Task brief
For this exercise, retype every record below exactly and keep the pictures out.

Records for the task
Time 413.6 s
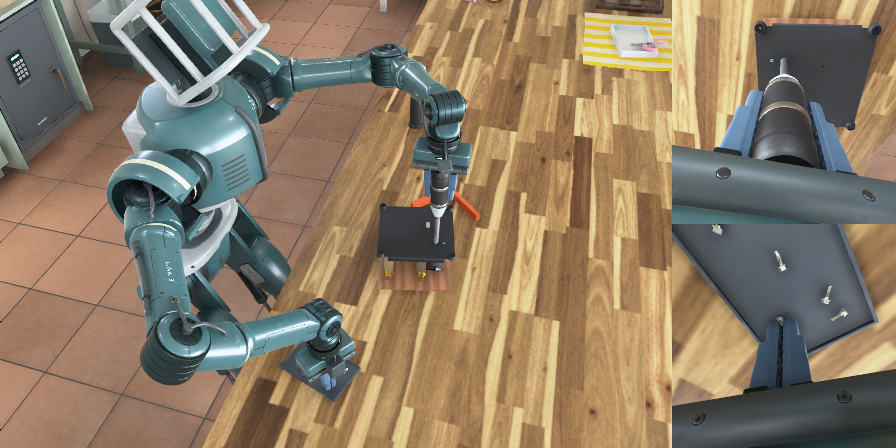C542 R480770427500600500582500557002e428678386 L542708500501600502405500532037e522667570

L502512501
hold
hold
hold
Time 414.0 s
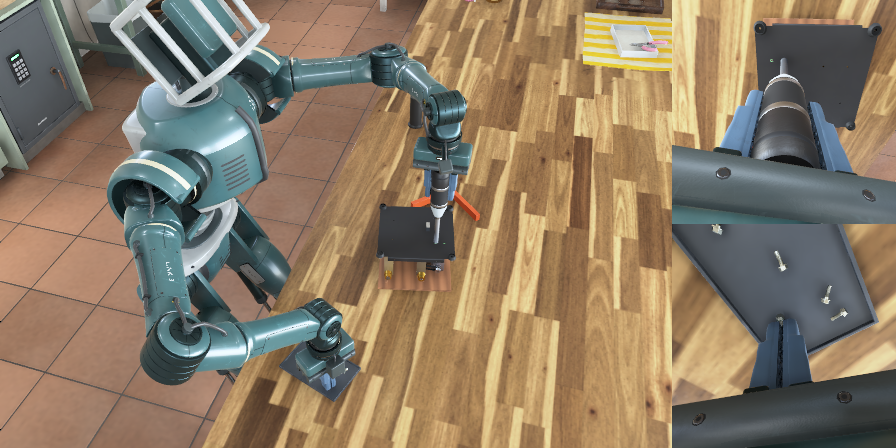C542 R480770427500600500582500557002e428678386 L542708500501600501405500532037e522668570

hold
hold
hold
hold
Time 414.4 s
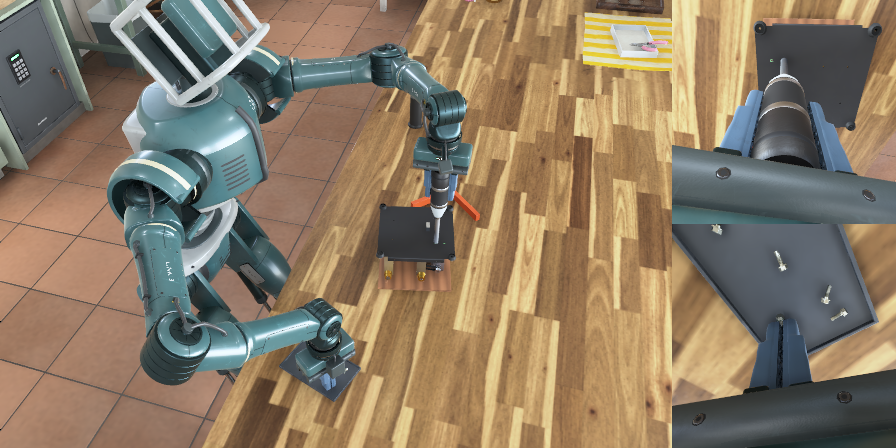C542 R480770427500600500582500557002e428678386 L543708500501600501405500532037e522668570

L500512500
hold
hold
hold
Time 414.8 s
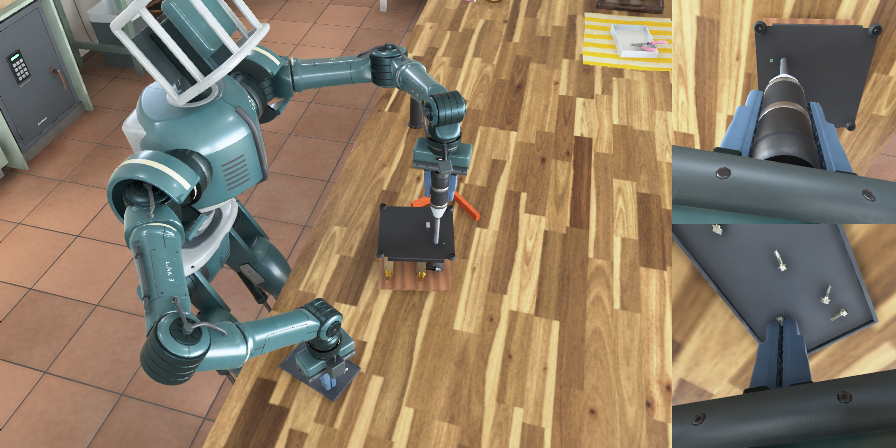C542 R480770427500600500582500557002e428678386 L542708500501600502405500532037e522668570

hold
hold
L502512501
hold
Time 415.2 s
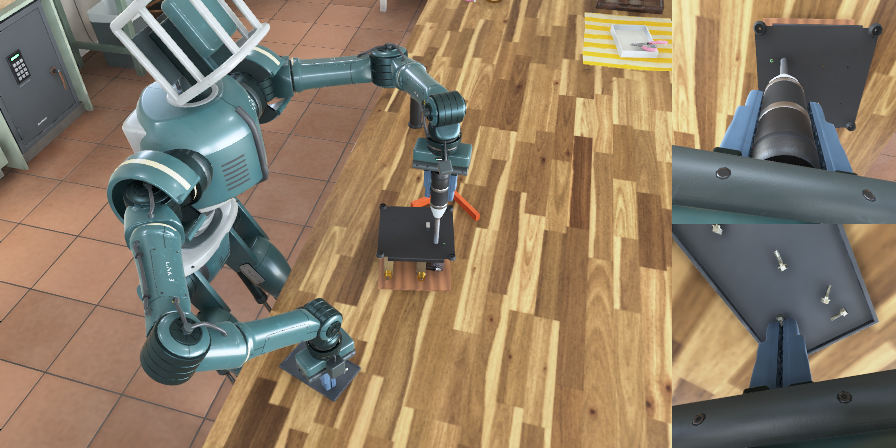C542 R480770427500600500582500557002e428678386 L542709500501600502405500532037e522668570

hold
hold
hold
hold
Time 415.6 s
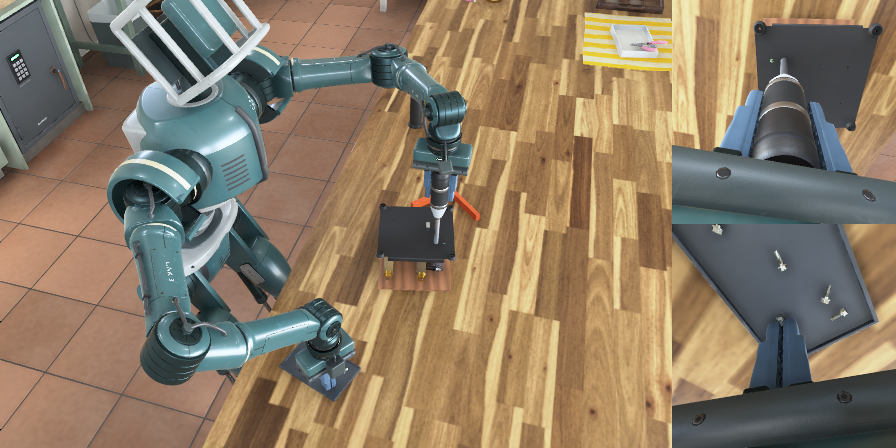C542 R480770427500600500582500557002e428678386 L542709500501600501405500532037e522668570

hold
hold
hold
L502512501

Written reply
Time 413.6 s
C542 R480770427500600500582500557002e428678386 L542708500501600502405500532037e522667570

L502512501
hold
hold
hold
Time 414.0 s
C542 R480770427500600500582500557002e428678386 L542708500501600501405500532037e522668570

hold
hold
hold
hold
Time 414.4 s
C542 R480770427500600500582500557002e428678386 L543708500501600501405500532037e522668570

L500512500
hold
hold
hold
Time 414.8 s
C542 R480770427500600500582500557002e428678386 L542708500501600502405500532037e522668570

hold
hold
L502512501
hold
Time 415.2 s
C542 R480770427500600500582500557002e428678386 L542709500501600502405500532037e522668570

hold
hold
hold
hold
Time 415.6 s
C542 R480770427500600500582500557002e428678386 L542709500501600501405500532037e522668570

hold
hold
hold
L502512501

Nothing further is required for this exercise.